The annotation expression is a JSON string containing placeholders: #0# is replaced with the text of the first element of the pattern sequence, #1# with the second one, and so on. #1.fruit_name# will be replaced with the key 'fruit_name' of the second pattern component. Nested keys (like #0.father.name#) are not allowed.

This format is made to easily import rules from a TSV, using this utility method:

FileTagLoader.readTagsFromTSV("rule_list.tsv", fm);

this will load the tag described in the tsv file inside the given fleximatcher instance. Look at the JavaDoc for further details.

If you need something more complex than an annotation expression, you can define your own annotation rules by calling the other addTagRule method:

public boolean addTagRule(String tag, String identifier, RuleDefinition annotationRule)

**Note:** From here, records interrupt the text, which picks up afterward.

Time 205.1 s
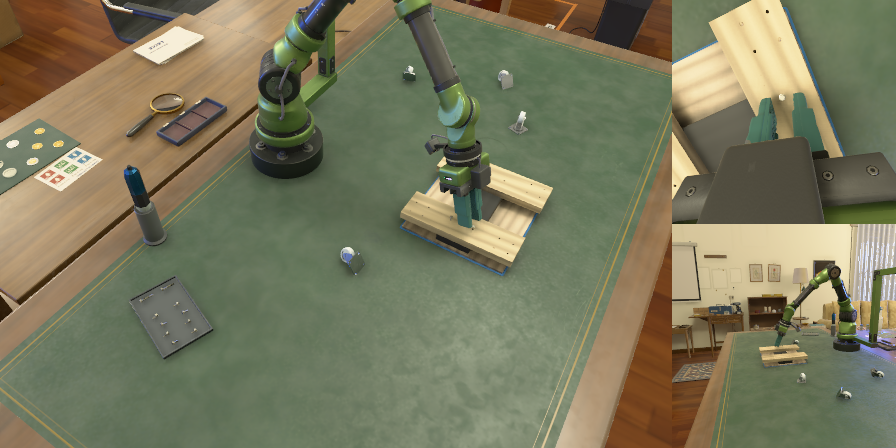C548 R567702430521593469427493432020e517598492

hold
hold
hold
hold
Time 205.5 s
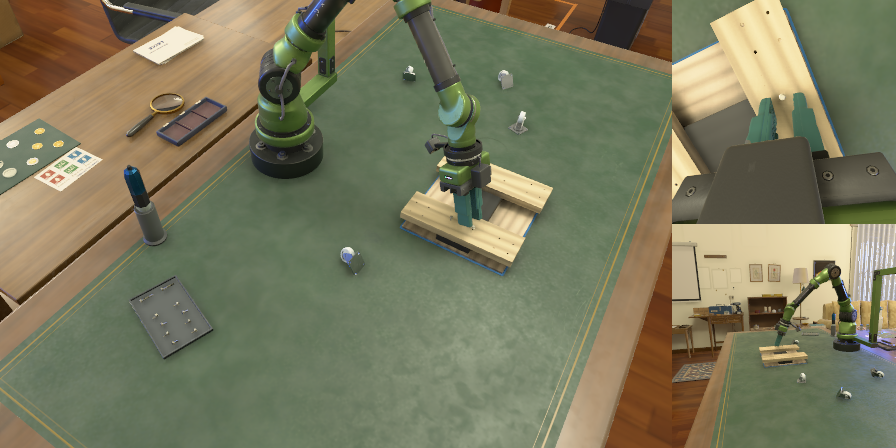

the annotationRule object, as described in the JavaDoc, will contain the pattern to match and a method to generate the annotation from the matched ones.

Define new rules

Let's assume you want to create a rule to match German part of speech. You want to match expressions like "ich bin [de-pos:A]" to match adjectives (adopting the EAGLES standard) A rule is defined as an instance of a class inheriting from the RuleGenerator class, which is bound to a rule name at runtime. Rules do not know the name they are mapped to. In this case we'll create the class GermanPoSRuleFactory:

public class GermanPoSRuleFactory implements RuleFactory {
	private GermanModel deModel;
	public GermanPoSRuleFactory(){
		deModel=new SomeSortOfGermanModel();
		//insert here the code necessary to load models, like OpenNLP ones, or connect to databases.
	}
	
	public MatchingRule getRule(String parameter) {
	//this will return a rule instantiated with the parameters (in this example, the "A" string in "[de-pos:A]")
		return new GermanPosRule(deModel,parameter);
	}

}

and it will be bound to "de-pos" rule name this way:

public class GermanPosRule extends MatchingRule {

	private SomeSortOfGermanModel deModel;
	private HashSet<String> acceptedTags=new HashSet<>(5);

	public GermanPosRule(SomeSortOfGermanModel deModel, String tag) {
		this.deModel=deModel;
		if(tag.isEmpty())
			throw new RuntimeException("tag not valid, mustn't be empty");
		//check here that the tag is a known one here...
		//[...]
		//you may want to accept many tags (for example, a tag adjective may correspond to different kind of more specific tags)
		acceptedTags.add(tag);
	}

	@Override
	public boolean annotate(String text,AnnotationHandler ah) {
	//retrieve the tags using some library, and iterate over them
		Span[] tags = deModel.getPosTags(text);
		for(Span t:tags){
		//in this example we could accept many different tags
			if(acceptedTags.contains(t.getType()))
				try {
				//use the annotation handler to mark the requested tag, and use an annotation
				//note that nowhere in the rule code we use the name of the rule (de-pos), that will be bound at runtime
				//JSON annotation is optional, use null to not insert it
					ah.addAnnotation(t,new JSONObject("{'tag':'"+t.getType()+"'}"));
				} catch (JSONException e) {
					e.printStackTrace();
				}
		}
		return false;
	}

	@Override
	public String toString() {
		return "matches the german POS tags "+acceptedTags.toString();
	}
}

note that the rule does not contain its own name, that's mapped with it when preparing the fleximatcher instance.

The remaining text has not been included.